Евгений Сухов На зоне Книга 3
Весь этот народ здесь тщательно отфильтровывался, и потом большую их часть распихивали по дальним колониям в глухих таежных тупиках. Среди бродяг это место пользовалось дурной славой и называлось «Большим фильтром»: задерживались в нем чаще крепкие, сильные мужики, способные не только выдержать тяготы таежной жизни, но и готовые с утра до ночи с молодецким уханьем валить и корчевать вековой лес; больные же и старые безжалостно выбрасывались администрацией приемника-распределителя как отработанный шлак в многолетнюю мерзлоту, где они продолжали существовать побирушками на дорогах и с первыми серьезными заморозками гибли во множестве.
В такие приемники попадали вконец опустившиеся люди, которые ждали от жизни не хлебосола, не мягких перин, а всего лишь теплого угла, где можно пересидеть студеную зиму да затравить вечно пустой сосущий желудок куском пересохшего хлеба. Для многих из них даже приемник представлялся неким Ноевым ковчегом, где можно хотя бы ненадолго переждать злые невзгоды, а уже затем, по весеннему солнышку, вернуться к привычному бродяжничеству. Для них скитание по дорогам было смыслом всей жизни и представлялось делом таким же естественным, как то, что солнце восходит и заходит, что снег белый, а кровь красная, таким же обычным, каким является рождение и смерть. И даже если бы многих из них наделить жильем, то уже через неделю они оставили бы домашний уют и вернулись на большую бесконечную дорогу.

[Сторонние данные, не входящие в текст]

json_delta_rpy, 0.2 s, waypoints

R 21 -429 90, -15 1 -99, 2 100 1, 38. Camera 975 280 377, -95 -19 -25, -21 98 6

Варяг презирал бродяг и сторонился их как «чумовых», потому что был вором. Белой костью. Лагерной элитой. А бродяги всегда стояли на низшей ступени и составляли лагерные отбросы. Их презрительно именовали «чертями», и годились они на то, чтобы драить «отходняк» и выносить «парашу». Ни один стоящий мужик не протягивал «черту» руки даже в том случае, если на воле они были соседями по дому и пили водку из одного стакана. В камерах их обходила стороной кружка с «чафиром», им не полагалась целая сигарета. А в карцере, даже в самый лютый холод, когда мужики жались друг к другу спинами, чтобы сохранить в теле остатки тепла, «чертями» пренебрегали и держали у самого порога.
Немолодой прапорщик распахнул перед Владиславом дверь и хмуро произнес:
– Проходи!
В приемник-распределитель Варяг вошел, спрятав поглубже отвращение – в нос ударил кислый запах рвоты, давно не мытых тел и человеческих испражнений. Бродяги лениво посмотрели на вошедшего. Опрятен до неприличия, на бича не похож. Кто же это?
Законным полагалось входить в камеру не спеша, с видом хозяина и во избежание возможных недоразумений бросить в настороженные лица короткую фразу:
– Я за вора!
Но «предвариловка» являлась совсем не тем местом, чтобы козырять короной. Такая крупная рыба, как вор, сюда попадает по недоразумению и выглядит беззубой щукой среди нагло снующих пескарей.
Присутствующие мгновенно распознали в Варяге человека иного качества и, не скрывая любопытства, следили за тем, как он поведет себя.